Mord an Donezker Separatistenchef

Moskau legt nach Anschlag gegen Sachartschenko Friedensplan für Ostukraine auf Eis

  • Axel Eichholz, Moskau
  • Lesedauer: 3 Min.

Eine heftige Explosion hat die Hauptstadt der selbst ernannten Donezker Republik am Freitag gegen 17 Uhr Ortszeit erschüttert. Sie ereignete sich just in dem Moment, als der Republikchef Alexander Sacharstartschenko das »Café Separ« betrat. Ein Leibwächter, der vorausging, war auf der Stelle tot. Sachartschenko starb auf dem Weg ins Krankenhaus. Außerdem wurden elf Personen verletzt, zum Teil schwer. Der oder die Sprengkörper waren in den Leuchten untergebracht und wurden durch einen Telefonanruf von außen gezündet. Das Lokal wurde durch die Detonation total verwüstet. Nur mächtige Granitsäulen blieben stehen.

Die Donezker Führung beschuldigte Kiew beschuldigt, hinter dem Anschlag zu stehen. Auch der russische Präsident Wladimir Putin sprach in einem Telegramm von der »Kiewer Spur«. »Diejenigen, die den Weg des Terrors, der Gewalt und der Einschüchterung gewählt haben, wollen keine friedliche politische Lösung«, heißt es darin unter anderem.

Kiew weist alle Anschuldigungen zurück. Sachartschenkos Tod sei eine Folge von internen Auseinandersetzungen in der selbst ernannten Republik. Einige ukrainische Politiker gaben die Schuld an dem Anschlag Moskau, das von dem eigenwilligen Separatisten Sachartschenko angeblich »genug hatte«. Wie auch immer - ohne Insider wäre es nicht möglich gewesen, den Raum zu verminen. Das Separatistencafé (daher der Name »Separ«) gehört angeblich dem Sicherheitschef Sachartschenkos und wurde aufs Strengste bewacht. Es liegt neben seiner Residenz und nur 400 Meter vom Stabsquartier der OSZE entfernt.

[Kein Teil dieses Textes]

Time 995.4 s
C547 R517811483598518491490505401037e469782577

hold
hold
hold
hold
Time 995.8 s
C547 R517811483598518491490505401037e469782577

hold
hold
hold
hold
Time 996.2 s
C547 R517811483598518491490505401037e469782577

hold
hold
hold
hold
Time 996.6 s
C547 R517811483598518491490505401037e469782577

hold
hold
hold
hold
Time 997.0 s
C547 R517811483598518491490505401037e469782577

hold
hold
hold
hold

In Donezk wurde nach der Explosion sofort der Ausnahmezustand verhängt. Panzer fahren durch die Straßen. Mutmaßliche Terroristen wurden gefasst. Sie sollen bereits gestanden haben, den Mordauftrag aus Kiew bekommen zu haben. Eine dreitägige Staatstrauer wurde ausgerufen. In dieser Zeit ist es nicht möglich, die Republik zu verlassen.

Am Sonntag nahmen Zehntausende von dem Toten Abschied. Eine kilometerlange Menschenschlange führte zum Haus, wo er aufgebahrt war. Denis Puschilin, Vorsitzender des Volksrates der Republik und Donezker Vertreter bei den Minsker Gesprächen, kündigte Rache an. Viele befürchten das Ende der Minsker Vereinbarungen. Experten glauben, dass es darauf ankomme, ob sich die Lage an der Linie zwischen den Separatistentruppen und der ukrainischen Armee zuspitzen wird. Der russische Außenminister Sergej Lawrow schloss zunächst ein Treffen im »Normandie-Format« (Russland, Ukraine, Deutschland, Frankreich) aus.

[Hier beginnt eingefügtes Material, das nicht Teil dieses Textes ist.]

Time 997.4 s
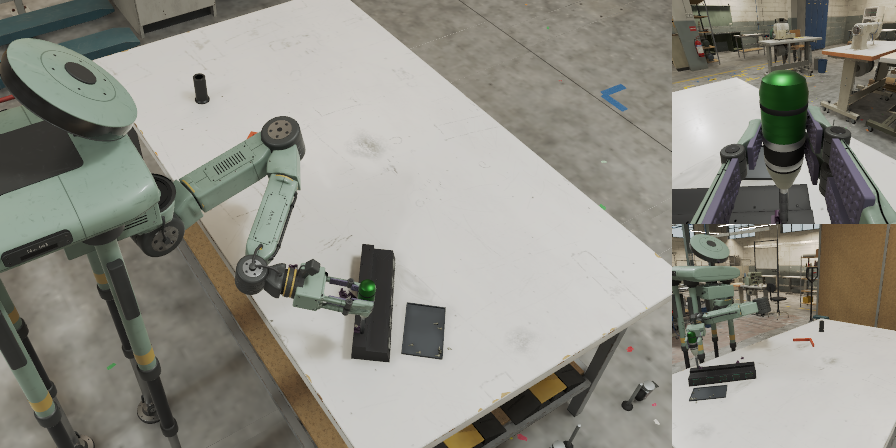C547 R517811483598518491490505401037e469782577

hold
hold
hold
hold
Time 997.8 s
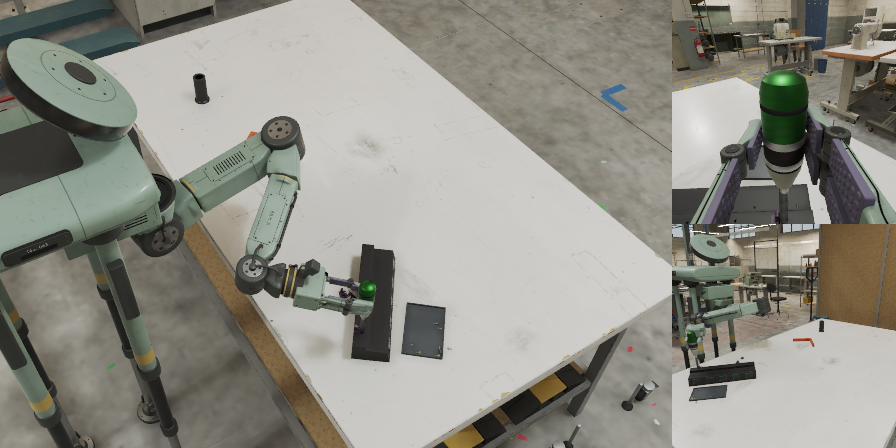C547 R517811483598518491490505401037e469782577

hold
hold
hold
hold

Was aus der Separatistenrepublik wird, hänge nun davon ab, wer hinter dem Anschlag stand, schreibt der russische Politologe Nikolai Swanidse. Es gebe nur drei Möglichkeiten: Erstens die Ukraine, wie es Donezk und Moskau behaupten. Wozu Kiew aber den Vorfall braucht, sei unklar, weil Sachartschenko politisch unbedeutend war. Alles werde in Moskau entschieden. Zweitens Russland, wo man Gerüchten zufolge mit Sachartschenko unzufrieden war. Doch warum sollte Moskau ihn umbringen lassen, um einen Mann seiner Wahl einzusetzen? Bereits 2014 wurde der damalige Anführer Igor Strelkow nach Russland zurückgerufen und durch den ortsansässigen Sachartschenko ersetzt. Die dritte Variante, interne Auseinandersetzungen in der »Donezker Volksrepublik«, erscheine da am glaubwürdigsten, so Swanidse. Wenn es Kiew oder Moskau es auf eine neue Offensive absehen würden, hätten sie ohne einen spektakulären Mord auskommen können.